“I’d never work again,” repeats Short Tony, leaning heavily on the bar. “I would never work again.”

Short Tony works in a sphere in which it is important to come across as sensible and sober. It’s difficult for me to judge, as I’m a bit close to it, but I am not sure if that comes across or not in this piece of writing. I reassure him that I have no intention of progressing the offer.

“‘From reading your blog, you and your cast of friends and neighbours sound perfect’. That’s what the email said,” I explain.

“I’d never work again,” he mutters. We wave at the Well-Spoken Barman, who refills pints of Nethergate.

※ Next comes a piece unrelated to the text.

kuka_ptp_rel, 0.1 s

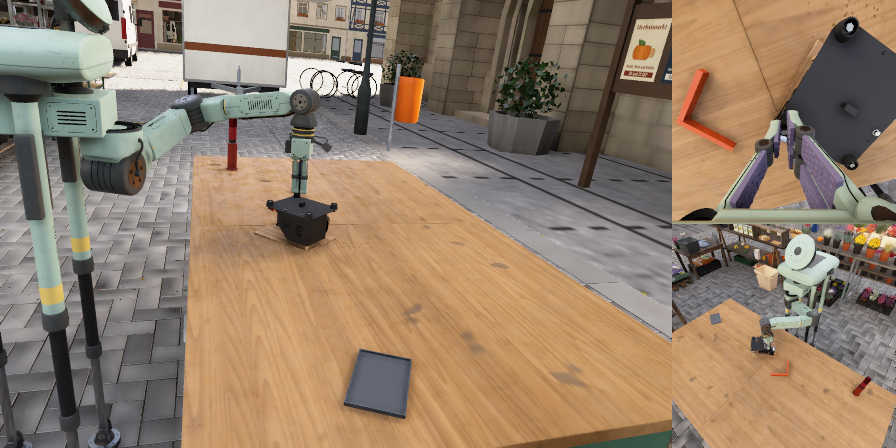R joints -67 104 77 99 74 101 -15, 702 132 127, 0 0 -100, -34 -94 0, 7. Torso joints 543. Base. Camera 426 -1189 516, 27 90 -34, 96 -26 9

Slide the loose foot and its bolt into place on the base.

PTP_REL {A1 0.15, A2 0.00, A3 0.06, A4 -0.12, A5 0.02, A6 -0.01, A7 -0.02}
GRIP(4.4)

“The idea is,” I continue, “that they would set up a camera somewhere, and just film us going about our daily lives. Then if the pilot was any good it would be shown on Channel 4.”

“I would never, ever work again.”

“I have to say the LTLP is not enthusiastic.”

Television, like the Sirens from old mythology and early Genesis songs, lures people to their doom. I have never been on television before if you do not count an inadvertent and unwanted appearance on Play School, but I know enough about it to know that it can make perfectly normal people look like a bit of an idiot. Plus apparently it puts pounds on you (makes you appear fat) and exaggerates the size of your head.

I rereassure Short Tony that nothing is going to come of it. I could not possibly swap my simple life of playing bowls and the occasional pint for modern trendy clubs and coke-fuelled bunk ups with Trinny and Susannah and the 3am Girls. We turn back to our handled glasses, and the topic is closed.